A couple of tunes boom out in the night which strengthens my resolve to find the band. Lo and behold we hear an Aboriginal man start to talk about Jesus…….now we have to find them so of we set up the highway, across paddocks, down ditches and culverts until we reach some paved road and an housing estate. The place is a bit of a mess, dilapidated homes, broken down cars, kids running in the dirt but, there are two large audio speakers on the dirt and a band of four aboriginal men singing country gospel songs, and preaching God’s Word to a couple of dozen Aboriginal men and women seated on green plastic chairs in the middle of a red dirt dusty paddock. 

We walk right up to the Aunties and Uncles (when you don’t know their names Aunties and Uncles are fine) and ask if we can sit down, and are told “Sure.’ There are no spare chairs so for the next hour we sit on the dirt listening to the music and the simple but plain and effective message calling those gathered to turn from their bad ways and to trust Jesus who was sent by his Father God to save us from the burning we deserve. it’s a sound message – one that would call a person to repentance.

Charles Spurgeon in his book Lectures to my Students advises preachers to speak in plain words.
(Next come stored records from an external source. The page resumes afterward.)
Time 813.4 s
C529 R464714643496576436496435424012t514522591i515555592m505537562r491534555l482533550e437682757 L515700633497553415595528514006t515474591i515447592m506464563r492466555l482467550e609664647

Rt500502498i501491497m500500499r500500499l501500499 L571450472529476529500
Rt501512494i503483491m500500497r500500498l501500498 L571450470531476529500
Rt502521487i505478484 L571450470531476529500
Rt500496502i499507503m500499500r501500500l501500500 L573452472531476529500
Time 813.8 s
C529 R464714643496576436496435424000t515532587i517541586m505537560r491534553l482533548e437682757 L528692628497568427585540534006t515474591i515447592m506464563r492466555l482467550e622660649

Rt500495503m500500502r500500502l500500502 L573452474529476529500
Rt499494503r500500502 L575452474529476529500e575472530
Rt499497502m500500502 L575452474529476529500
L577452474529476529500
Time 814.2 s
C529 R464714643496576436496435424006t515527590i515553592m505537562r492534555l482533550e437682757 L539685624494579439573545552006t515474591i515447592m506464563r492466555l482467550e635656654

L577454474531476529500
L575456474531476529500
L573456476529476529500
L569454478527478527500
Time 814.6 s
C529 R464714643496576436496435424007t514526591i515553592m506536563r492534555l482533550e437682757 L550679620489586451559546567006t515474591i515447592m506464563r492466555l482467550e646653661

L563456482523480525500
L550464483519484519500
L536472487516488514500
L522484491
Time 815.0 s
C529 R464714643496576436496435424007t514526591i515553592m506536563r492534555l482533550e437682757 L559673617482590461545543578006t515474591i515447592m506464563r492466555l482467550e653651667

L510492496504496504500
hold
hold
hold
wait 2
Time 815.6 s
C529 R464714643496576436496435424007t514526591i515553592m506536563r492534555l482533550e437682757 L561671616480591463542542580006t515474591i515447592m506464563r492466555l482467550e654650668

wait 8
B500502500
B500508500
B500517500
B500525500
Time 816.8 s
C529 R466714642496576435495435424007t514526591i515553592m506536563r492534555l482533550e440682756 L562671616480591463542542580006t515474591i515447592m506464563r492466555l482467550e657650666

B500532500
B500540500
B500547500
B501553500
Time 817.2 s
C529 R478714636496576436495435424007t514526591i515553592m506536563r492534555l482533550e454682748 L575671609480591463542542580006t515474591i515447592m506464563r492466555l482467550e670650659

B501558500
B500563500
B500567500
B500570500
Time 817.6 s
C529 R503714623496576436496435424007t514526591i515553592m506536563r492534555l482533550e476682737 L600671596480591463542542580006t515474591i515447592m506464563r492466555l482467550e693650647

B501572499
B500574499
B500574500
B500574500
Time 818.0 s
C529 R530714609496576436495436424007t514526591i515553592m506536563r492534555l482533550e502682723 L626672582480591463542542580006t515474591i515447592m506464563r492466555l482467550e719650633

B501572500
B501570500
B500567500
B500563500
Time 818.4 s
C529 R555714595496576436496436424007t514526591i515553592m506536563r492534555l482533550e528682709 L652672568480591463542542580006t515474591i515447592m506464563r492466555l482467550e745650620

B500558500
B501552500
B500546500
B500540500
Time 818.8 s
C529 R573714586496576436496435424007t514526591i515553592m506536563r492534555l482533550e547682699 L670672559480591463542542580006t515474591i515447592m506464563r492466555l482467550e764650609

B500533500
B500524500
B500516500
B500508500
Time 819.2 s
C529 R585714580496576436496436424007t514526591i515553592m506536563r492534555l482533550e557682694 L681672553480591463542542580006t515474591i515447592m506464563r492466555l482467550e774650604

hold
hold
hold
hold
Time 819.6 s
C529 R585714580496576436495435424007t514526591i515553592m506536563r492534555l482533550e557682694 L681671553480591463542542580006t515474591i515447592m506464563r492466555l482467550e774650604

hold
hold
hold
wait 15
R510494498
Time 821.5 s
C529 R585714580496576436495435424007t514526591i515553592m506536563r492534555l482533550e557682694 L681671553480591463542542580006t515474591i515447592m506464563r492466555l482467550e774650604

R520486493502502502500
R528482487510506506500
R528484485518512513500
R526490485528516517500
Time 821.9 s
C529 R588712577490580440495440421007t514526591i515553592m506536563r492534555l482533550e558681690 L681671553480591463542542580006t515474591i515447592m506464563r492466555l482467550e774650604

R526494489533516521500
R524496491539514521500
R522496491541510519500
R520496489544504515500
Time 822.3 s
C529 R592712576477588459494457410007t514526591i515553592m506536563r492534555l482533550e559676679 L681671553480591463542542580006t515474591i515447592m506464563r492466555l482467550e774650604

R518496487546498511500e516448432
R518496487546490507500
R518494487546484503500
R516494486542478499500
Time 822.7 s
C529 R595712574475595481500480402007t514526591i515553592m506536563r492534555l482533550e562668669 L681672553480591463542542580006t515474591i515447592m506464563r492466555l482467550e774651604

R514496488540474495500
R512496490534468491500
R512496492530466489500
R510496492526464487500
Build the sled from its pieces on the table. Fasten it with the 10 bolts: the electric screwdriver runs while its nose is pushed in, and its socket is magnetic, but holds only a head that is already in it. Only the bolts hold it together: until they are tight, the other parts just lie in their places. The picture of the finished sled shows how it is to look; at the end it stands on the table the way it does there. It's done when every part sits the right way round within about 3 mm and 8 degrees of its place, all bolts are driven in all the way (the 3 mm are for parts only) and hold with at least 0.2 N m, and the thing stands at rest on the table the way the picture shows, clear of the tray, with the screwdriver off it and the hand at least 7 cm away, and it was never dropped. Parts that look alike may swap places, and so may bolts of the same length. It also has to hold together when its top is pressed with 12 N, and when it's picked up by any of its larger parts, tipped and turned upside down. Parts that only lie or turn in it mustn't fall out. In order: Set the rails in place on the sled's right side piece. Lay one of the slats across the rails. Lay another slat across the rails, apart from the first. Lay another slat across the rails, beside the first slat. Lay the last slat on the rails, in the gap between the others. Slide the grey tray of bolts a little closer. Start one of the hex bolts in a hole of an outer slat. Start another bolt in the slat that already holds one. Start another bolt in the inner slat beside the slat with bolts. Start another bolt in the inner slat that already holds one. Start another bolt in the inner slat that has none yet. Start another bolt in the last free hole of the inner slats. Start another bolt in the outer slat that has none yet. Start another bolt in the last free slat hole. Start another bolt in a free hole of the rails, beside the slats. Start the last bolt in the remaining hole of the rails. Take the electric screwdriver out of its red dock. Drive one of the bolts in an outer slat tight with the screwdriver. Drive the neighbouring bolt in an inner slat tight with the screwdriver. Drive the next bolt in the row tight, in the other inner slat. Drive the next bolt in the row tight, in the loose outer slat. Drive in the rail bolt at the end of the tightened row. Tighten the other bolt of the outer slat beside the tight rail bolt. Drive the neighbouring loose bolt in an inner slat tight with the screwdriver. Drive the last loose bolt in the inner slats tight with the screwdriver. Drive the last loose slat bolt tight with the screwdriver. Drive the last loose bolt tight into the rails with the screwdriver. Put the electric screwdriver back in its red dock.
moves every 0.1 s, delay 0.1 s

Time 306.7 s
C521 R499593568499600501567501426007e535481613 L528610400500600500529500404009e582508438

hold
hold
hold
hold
No fancy words used at this aboriginal outreach, and none required.

The following day we tell fellow travellers and a police officer in town of our adventure, and they were horrified and amazed we had come back in one piece. I have to wonder if it’s their attitude which is part of the problem. My wife and I pass the time of day with every Aboriginal we met, we sit and have a bottle of Coke with them a chat and at times a takeaway meal. They are smart and engaging if you make the effort to know them. We need to take every opportunity to reach out to them. We should be in constant prayer for them and for those wonderful men in that outreach on a hot dry dusty summer night in Tennant Creek. Man will try every way to solve the problems in Aboriginal communities with little result, but there is an answer – one delivered simply by God-fearing and Jesus-loving Aboriginals on that night in Tennant Creek.